Il marchio – Fríða Ísberg

di LUCIANO SARTIRANA

Islanda, futuro non molto in là ma futuro. Siamo alle soglie di un referendum che potrebbe mutare in profondità la vita sociale dell’isola.

Da qualche anno è disponibile un test che verifica il grado di empatia delle persone… in altre parole, mostra le capacità di vivere positivamente con gli altri oppure certifica il tuo egoismo e magari la tua tendenza a delinquere.
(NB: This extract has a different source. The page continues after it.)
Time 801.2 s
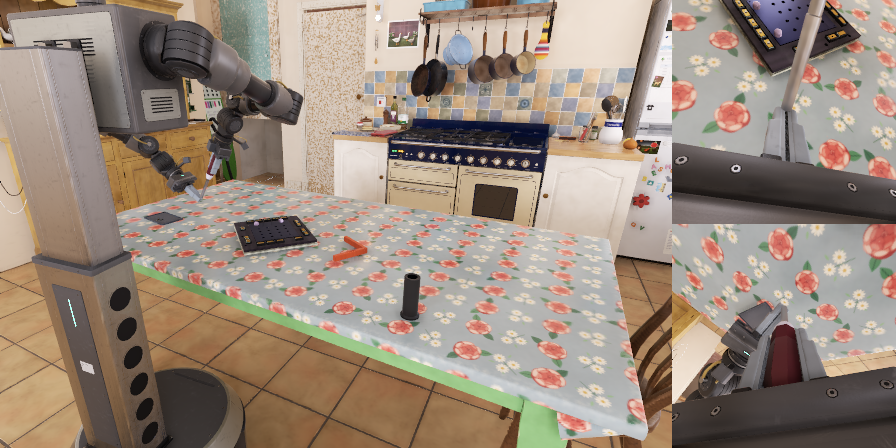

Chi passa l’esame ottiene il “marchio”. Chi non ce la fa deve seguire un percorso di sostegno psicologico e, a volte, anche un trattamento farmacologico.
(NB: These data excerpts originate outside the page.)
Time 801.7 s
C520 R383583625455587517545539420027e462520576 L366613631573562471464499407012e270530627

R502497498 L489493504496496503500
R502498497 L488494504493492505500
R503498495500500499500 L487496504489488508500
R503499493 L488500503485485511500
All’inizio era solo un fatto interno alle aziende. Nel tempo, vengono però “marchiati” interi quartieri e in essi si accede solo se si è appunto marchiati a propria volta. Per chi non supera il test diventa complicatissimo trovare casa o lavoro, aprire un mutuo o andare in centro. E hai addosso anche il personale altrui sospetto.

Il referendum vuole decidere se rendere obbligatorio il test, e ovviamente la società è fortemente divisa fra lo vede necessario e chi pensa invece che ciò mini le libertà fondamentali.
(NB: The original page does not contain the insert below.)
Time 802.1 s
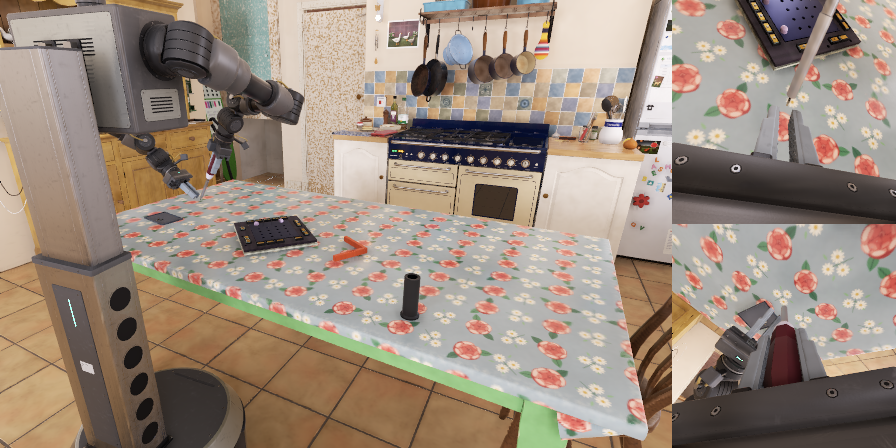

In dettaglio si seguono i percorsi di vita e l’avvicinarsi alla data di due donne, Vetur ed Eyja; e due uomini, Tristan e Ólafur. Tra loro intercorrono storie di emarginazione, violenza di genere, piccola criminalità, impegno politico, persecuzione personale, incomunicabilità tra generazioni, fiducia e sfiducia nello Stato. Il tema “politico” – dove finiscono i diritti della società e cominciano quelli dell’individuo – è affrontato in primo piano, ma è anche pretesto per osservare senza orpelli protettivi lo stretto quotidiano delle persone.

Questo romanzo di pregi ne ha tanti. Una grande maestria nello sviluppare la suspense nella vita di ognuno. Uno stile di scrittura diretto, immediato, volante, molto contemporaneo. Drammi individuali tanto concreti da portare ciascuno a soluzioni di sfiducia verso gli altri, che siano partner, colleghi, Stato. Un’atmosfera di distopia vicina che invita a mettere in discussione tante personali illuministe opinioni.

Infine, due parole sull’autrice. Fríða Ísberg è nata il 19 dicembre del 1992 e vive a Reykjavík. Prima di questo libro – “Il marchio” è il suo primo romanzo, è uscito lassù nel 2021 ed è già stato tradotto in venti lingue – ha scritto diverse raccolte di poesie e racconti. Con questo libro ha vinto i più prestigiosi premi letterari delle sue parti: Fjara Literature Prize, Icelandic Booksellers Award, PO Enquist Award… e già nel 2021 ha ricevuto l’Optimist Award, assegnato dal Presidente dell’Islanda a un artista nazionale.

Fríða Ísberg la terrò d’occhio e attenderò ogni suo libro. Eccome.